Por sua vez, os riscos sistêmicos, ainda que citados, têm uma definição geral "Art. 4º, XXX - risco sistêmico: potenciais efeitos adversos negativos decorrentes de um sistema de IA de propósito geral e generativa com impacto significativo sobre direitos fundamentais individuais e sociais." que pode ser objeto de melhoria levando em conta aspectos como: 

  1. O nível de granularidade em atividades do cotidiano. Se uma recomendação financeira, em teoria individual, atingiria múltiplos usuários, promovendo alterações artificiais no mercado.
  2. Se uma falha pontual pode ser cascateada. Como a incorporação de uma atualização inadequada, sugerida por um único veículo de uma frota veicular que leve a um desvio desnecessário de rotas.
  3. Se um risco inicialmente considerado excepcional passa a ocorrer com frequência em um grupo real semelhante ao grupo de teste, sua probabilidade de ocorrência aumenta. Evitar as subnotificações do risco é importante para suprimir o viés na amostragem do teste e depende do acompanhamento contínuo do ambiente real. 
  4. Se os riscos entendidos como baixos podem ser exacerbados por fatores ambientais antecipáveis, como seria o uso de aplicações com impactos emocionais sobre usuários que fazem uso de medicações controladas. Esse cenário de exacerbação poderia majorar o risco da aplicação e, em contrapartida, levar à proibição de uso por determinadas pessoas ou à criação de mitigadores, como alertas para os usuários (como já ocorre no caso de luzes piscantes em conteúdos visuais, com o objetivo de proteger pessoas que vivem com epilepsia). 

Outro item que deve ser objeto de análise mais detalhada, é o art. 14, parágrafo único, do PL 2.338 que fixa que o uso intermediário de sistemas de IA afastaria a aplicação do rol de alto de risco.
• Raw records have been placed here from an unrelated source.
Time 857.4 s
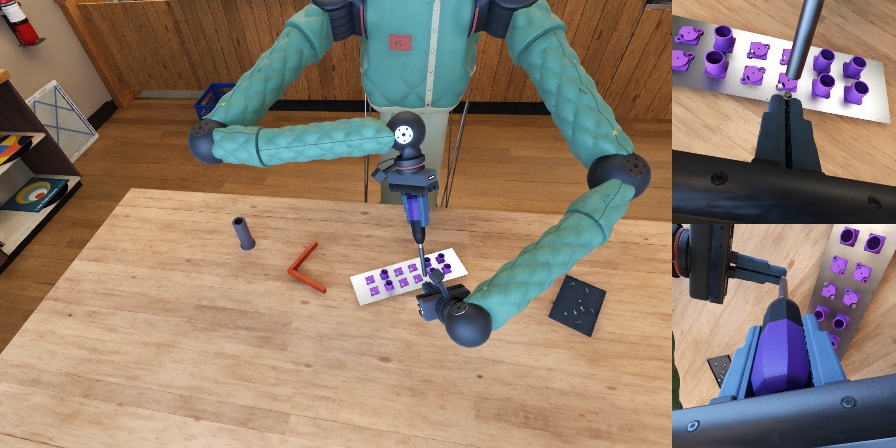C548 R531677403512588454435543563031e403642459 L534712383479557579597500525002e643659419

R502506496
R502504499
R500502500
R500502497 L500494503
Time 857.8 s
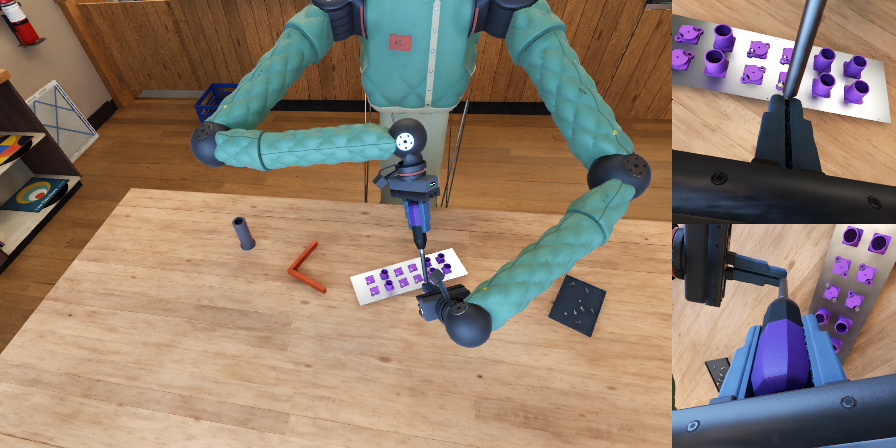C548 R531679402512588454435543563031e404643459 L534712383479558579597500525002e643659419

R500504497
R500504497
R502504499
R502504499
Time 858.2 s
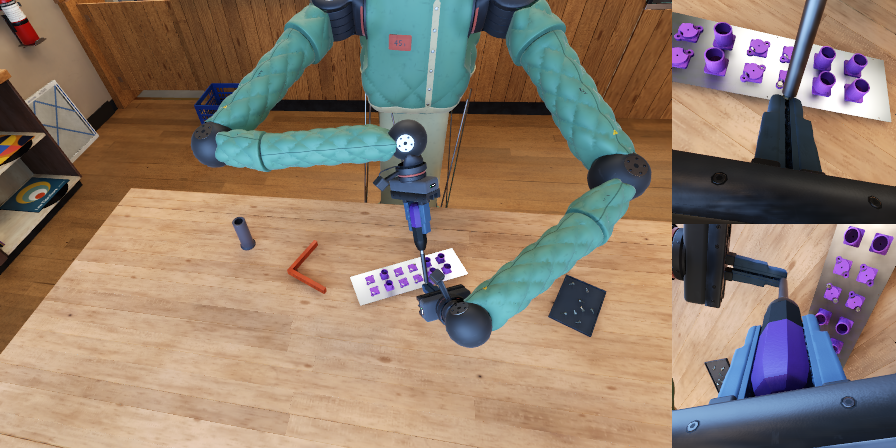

Isso possibilita um cenário indesejado, por exemplo, se, por um lado, o inciso III, do próprio art. 14 indica que a hipótese de recrutamento e seleção é de alto risco, bastaria utilizá-la apenas como agregadora de currículos, ou como pontuadora de currículos a serem avaliados por um humano para afastar a incidência do artigo. 

Esta fragmentação do fluxo do tratamento da informação tornaria possível, inclusive, a descaracterização do art. 20 da LGPD - Lei Geral de Proteção de Dados, que autoriza a revisão de fluxo de tratamento de dados pessoais que contemple decisão "exclusivamente automatizada". A estratégia imediata dos agentes de IA, seria desenhar uma macroatividades, como recrutamento e seleção, em seguida fracioná-la e incluir a aplicação da IA em apenas alguns momentos intermediários do fluxo, para caracterizar o "uso intermediário" da IA. Esta fuga da legislação foi observada pela ANPD - Autoridade Nacional de Proteção de Dados no guia Sandbox Regulatório de 2023.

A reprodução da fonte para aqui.